Ce paiement de l’ARC est la prime d’une assurance contre la sécheresse souscrite par Madagascar avec le soutien de la Banque africaine de développement à travers l’Initiative africaine de financement des risques de catastrophe (ADRiFi), qui a financé la totalité de la prime d’assurance pour l’année 2019-2020 en vue du transfert souverain du risque de sécheresse pour la Grande Île.

Le paiement des indemnités sera effectué pour protéger la vie et les moyens de subsistance de 600 000 personnes vulnérables touchées par la sécheresse, afin de les empêcher de recourir à un mécanisme d’adaptation nuisible, comme la consommation de leurs semences, la vente de matériel agricole, les déplacements internes ou la migration forcée. Ces populations, frappées par les catastrophes climatiques, ont été rendues vulnérables par de mauvaises récoltes lors de la saison qui vient de s’achever.

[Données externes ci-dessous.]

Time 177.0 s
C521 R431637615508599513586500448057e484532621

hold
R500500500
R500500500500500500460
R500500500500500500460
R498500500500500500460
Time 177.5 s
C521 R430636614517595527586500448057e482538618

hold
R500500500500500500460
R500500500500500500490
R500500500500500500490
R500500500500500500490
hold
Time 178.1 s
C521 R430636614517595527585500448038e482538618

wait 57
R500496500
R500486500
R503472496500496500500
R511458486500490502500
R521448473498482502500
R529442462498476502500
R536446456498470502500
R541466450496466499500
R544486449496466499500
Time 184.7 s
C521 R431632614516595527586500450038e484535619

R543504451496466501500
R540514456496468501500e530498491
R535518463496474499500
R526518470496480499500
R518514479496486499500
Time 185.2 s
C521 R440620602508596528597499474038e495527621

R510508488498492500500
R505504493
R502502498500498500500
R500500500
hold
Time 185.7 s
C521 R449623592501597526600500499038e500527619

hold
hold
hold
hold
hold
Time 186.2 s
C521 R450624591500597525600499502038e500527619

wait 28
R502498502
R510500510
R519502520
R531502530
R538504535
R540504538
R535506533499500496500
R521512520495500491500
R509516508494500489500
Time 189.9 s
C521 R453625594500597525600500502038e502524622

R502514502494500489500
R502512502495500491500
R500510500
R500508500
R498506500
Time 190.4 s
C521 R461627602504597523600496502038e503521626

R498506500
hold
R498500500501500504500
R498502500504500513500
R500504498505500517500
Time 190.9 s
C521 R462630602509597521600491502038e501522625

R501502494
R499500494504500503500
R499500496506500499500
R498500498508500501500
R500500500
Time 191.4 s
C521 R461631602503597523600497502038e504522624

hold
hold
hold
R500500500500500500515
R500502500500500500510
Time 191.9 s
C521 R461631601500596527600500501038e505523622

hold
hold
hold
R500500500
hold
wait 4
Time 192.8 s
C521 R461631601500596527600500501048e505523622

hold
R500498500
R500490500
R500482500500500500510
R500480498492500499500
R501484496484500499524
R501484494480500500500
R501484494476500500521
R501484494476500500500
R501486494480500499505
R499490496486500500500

Monsieur le Ministre de l’Économie et des Finances, Richard Randriamandrato représentant  le Gouvernement Malagasy durant la cérémonie de remise officielle a affirmé durant son allocution que: « La mutuelle d’assurance panafricaine de gestion de risque aux sècheresses est une des solutions pérennes pour renforcer les efforts du Gouvernement et des partenaires dans le Grand Sud de Madagascar et témoigne l’entraide entre les pays amis africains à faire face aux catastrophes naturelles plus particulièrement la sècheresse ». Un tel mécanisme est bénéfique pour Madagascar car il nous permettra de sécuriser l’environnement des agriculteurs et les moyens de subsistance des populations vulnérables dans le Grand Sud victime de la sécheresse récurrente ainsi que de conserver leur capital de production. Les interventions précoces à mettre en œuvre avec ce fonds seront axées sur le transfert monétaire et ACT (Argent Contre Travail) pour 15.000 ménages vulnérables, l’appui nutritionnel pour les 2000 enfants moins de 5ans et l’approvisionnement en eau de 84.000 ménages. Ainsi, le renforcement de ce mécanisme d’assurance ne fait que favoriser la mise en œuvre de la Politique et de la Stratégie Nationale de la Gestion des Risques et des Catastrophes à Madagascar notamment la promotion de la résilience financière face aux aléas climatiques.  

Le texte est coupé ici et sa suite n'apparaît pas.